Вряд ли бы при архиепископе Илиодоре, имя которого было далеко известно за пределами пермской земли, осмелились поступить так с игуменьей Марфой, как поступили ныне. Преемник покойного Илиодора архимандрит Иосаф был слабоволен, нерешителен. В разговорах с особами, стоявшими выше его по служебному положению, он всегда волновался и говорил подчас не то, что нужно, а то и вообще терял дар речи. Ему ли было возражать или, не дай бог, противиться авантажному, барственному московскому думному дворянину Авксентьеву, прибывшему с именным указом царя и патриарха.
Свои дела вокруг обители и внутри нее Авксентьев начал с того, что велел выставить у главного входа и всех боковых дверей крепкую стражу. Дабы ни сама Марфа, ни многочисленные жалельщики ее не только бы не вели разговоры, но и вообще не виделись бы друг с другом.
Это сразу же вызвало шум, недовольство, и уже назавтра к Авксентьеву пошли люди: пермские дворяне, стрелецкие сотники, купцы и прочий городской люд.
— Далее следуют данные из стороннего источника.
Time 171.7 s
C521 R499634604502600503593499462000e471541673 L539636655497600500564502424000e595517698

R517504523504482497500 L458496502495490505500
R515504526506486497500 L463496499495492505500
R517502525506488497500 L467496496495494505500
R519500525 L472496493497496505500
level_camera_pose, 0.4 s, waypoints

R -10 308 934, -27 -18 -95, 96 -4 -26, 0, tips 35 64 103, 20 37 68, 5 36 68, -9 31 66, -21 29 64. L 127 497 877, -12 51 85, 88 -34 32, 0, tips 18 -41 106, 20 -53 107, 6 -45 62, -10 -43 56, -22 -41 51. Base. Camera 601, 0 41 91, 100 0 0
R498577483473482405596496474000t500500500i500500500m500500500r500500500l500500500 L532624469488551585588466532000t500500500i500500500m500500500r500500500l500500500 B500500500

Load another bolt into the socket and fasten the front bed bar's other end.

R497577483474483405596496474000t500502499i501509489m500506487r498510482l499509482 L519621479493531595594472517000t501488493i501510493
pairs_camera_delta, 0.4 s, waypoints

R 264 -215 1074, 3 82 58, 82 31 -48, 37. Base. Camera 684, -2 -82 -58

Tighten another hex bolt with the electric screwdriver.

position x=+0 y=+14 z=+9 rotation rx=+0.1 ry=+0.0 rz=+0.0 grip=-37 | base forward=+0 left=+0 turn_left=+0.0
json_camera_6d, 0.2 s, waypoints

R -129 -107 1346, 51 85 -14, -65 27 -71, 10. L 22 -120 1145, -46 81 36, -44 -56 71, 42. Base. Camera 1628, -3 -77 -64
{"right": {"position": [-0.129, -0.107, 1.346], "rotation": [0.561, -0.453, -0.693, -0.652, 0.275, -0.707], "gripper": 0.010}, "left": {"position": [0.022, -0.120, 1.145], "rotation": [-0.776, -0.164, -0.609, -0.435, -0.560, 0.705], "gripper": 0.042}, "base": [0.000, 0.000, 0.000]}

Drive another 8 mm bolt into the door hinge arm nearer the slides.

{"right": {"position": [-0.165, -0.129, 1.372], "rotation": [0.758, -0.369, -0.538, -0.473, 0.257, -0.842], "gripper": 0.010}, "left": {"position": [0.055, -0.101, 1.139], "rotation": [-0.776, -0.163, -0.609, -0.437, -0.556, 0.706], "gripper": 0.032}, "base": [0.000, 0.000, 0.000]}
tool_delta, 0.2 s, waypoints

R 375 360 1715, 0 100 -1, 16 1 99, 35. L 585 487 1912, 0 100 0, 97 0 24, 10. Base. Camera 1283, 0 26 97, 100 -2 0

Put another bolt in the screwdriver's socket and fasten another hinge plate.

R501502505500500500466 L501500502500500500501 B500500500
Все они просили об одном: отпустить, не чинить препонов игуменье Марфе, которую чтили и в городе, и в дальней и ближней округе за мудрость, доброе и отзывчивое сердце и за добрые тож дела, которых на счету Марфы было немало.
Авксентьев поначалу принимал посетителей, манерничал, важничал, потом вообще велел никого не пускать, чем еще больше обозлил людей, почти сплошь сочувствующих Марфе.
— Вот оно каково ноне посланцы-то московски творят: игуменью-праведницу, истую молитвенницу за грехи наши за караулом держать дерзнули!.. — слышалось в толпе, собравшейся у красного крыльца воеводского подворья.